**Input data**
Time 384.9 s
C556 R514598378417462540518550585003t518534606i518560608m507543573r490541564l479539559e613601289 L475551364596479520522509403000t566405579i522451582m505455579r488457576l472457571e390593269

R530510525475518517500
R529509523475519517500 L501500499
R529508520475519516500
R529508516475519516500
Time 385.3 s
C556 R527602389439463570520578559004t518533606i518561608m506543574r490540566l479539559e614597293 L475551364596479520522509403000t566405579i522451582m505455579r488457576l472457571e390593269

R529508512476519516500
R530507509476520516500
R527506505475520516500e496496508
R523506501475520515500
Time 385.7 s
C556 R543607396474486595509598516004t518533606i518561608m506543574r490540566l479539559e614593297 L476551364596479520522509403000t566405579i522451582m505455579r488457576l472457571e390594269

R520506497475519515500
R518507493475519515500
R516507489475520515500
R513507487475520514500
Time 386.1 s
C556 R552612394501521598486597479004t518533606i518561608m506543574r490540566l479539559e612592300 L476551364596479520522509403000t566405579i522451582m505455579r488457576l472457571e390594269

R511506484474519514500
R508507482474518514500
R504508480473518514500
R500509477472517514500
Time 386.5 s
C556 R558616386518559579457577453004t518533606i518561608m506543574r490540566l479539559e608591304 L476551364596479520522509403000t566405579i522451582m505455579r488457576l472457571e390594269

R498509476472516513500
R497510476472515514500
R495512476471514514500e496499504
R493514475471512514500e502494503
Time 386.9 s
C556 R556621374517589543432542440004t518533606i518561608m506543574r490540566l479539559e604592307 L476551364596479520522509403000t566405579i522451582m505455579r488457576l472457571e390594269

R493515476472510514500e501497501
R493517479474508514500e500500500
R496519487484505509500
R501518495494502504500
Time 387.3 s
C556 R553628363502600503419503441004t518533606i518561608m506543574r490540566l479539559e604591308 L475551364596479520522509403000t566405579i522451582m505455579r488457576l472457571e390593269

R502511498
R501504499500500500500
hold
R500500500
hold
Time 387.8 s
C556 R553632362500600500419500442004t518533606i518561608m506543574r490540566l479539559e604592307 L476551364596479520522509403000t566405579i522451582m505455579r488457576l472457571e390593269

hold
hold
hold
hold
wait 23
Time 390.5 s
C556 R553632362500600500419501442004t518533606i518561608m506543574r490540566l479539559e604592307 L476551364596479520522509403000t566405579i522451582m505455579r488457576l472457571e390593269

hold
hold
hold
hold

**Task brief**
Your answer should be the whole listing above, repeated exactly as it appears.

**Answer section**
Time 384.9 s
C556 R514598378417462540518550585003t518534606i518560608m507543573r490541564l479539559e613601289 L475551364596479520522509403000t566405579i522451582m505455579r488457576l472457571e390593269

R530510525475518517500
R529509523475519517500 L501500499
R529508520475519516500
R529508516475519516500
Time 385.3 s
C556 R527602389439463570520578559004t518533606i518561608m506543574r490540566l479539559e614597293 L475551364596479520522509403000t566405579i522451582m505455579r488457576l472457571e390593269

R529508512476519516500
R530507509476520516500
R527506505475520516500e496496508
R523506501475520515500
Time 385.7 s
C556 R543607396474486595509598516004t518533606i518561608m506543574r490540566l479539559e614593297 L476551364596479520522509403000t566405579i522451582m505455579r488457576l472457571e390594269

R520506497475519515500
R518507493475519515500
R516507489475520515500
R513507487475520514500
Time 386.1 s
C556 R552612394501521598486597479004t518533606i518561608m506543574r490540566l479539559e612592300 L476551364596479520522509403000t566405579i522451582m505455579r488457576l472457571e390594269

R511506484474519514500
R508507482474518514500
R504508480473518514500
R500509477472517514500
Time 386.5 s
C556 R558616386518559579457577453004t518533606i518561608m506543574r490540566l479539559e608591304 L476551364596479520522509403000t566405579i522451582m505455579r488457576l472457571e390594269

R498509476472516513500
R497510476472515514500
R495512476471514514500e496499504
R493514475471512514500e502494503
Time 386.9 s
C556 R556621374517589543432542440004t518533606i518561608m506543574r490540566l479539559e604592307 L476551364596479520522509403000t566405579i522451582m505455579r488457576l472457571e390594269

R493515476472510514500e501497501
R493517479474508514500e500500500
R496519487484505509500
R501518495494502504500
Time 387.3 s
C556 R553628363502600503419503441004t518533606i518561608m506543574r490540566l479539559e604591308 L475551364596479520522509403000t566405579i522451582m505455579r488457576l472457571e390593269

R502511498
R501504499500500500500
hold
R500500500
hold
Time 387.8 s
C556 R553632362500600500419500442004t518533606i518561608m506543574r490540566l479539559e604592307 L476551364596479520522509403000t566405579i522451582m505455579r488457576l472457571e390593269

hold
hold
hold
hold
wait 23
Time 390.5 s
C556 R553632362500600500419501442004t518533606i518561608m506543574r490540566l479539559e604592307 L476551364596479520522509403000t566405579i522451582m505455579r488457576l472457571e390593269

hold
hold
hold
hold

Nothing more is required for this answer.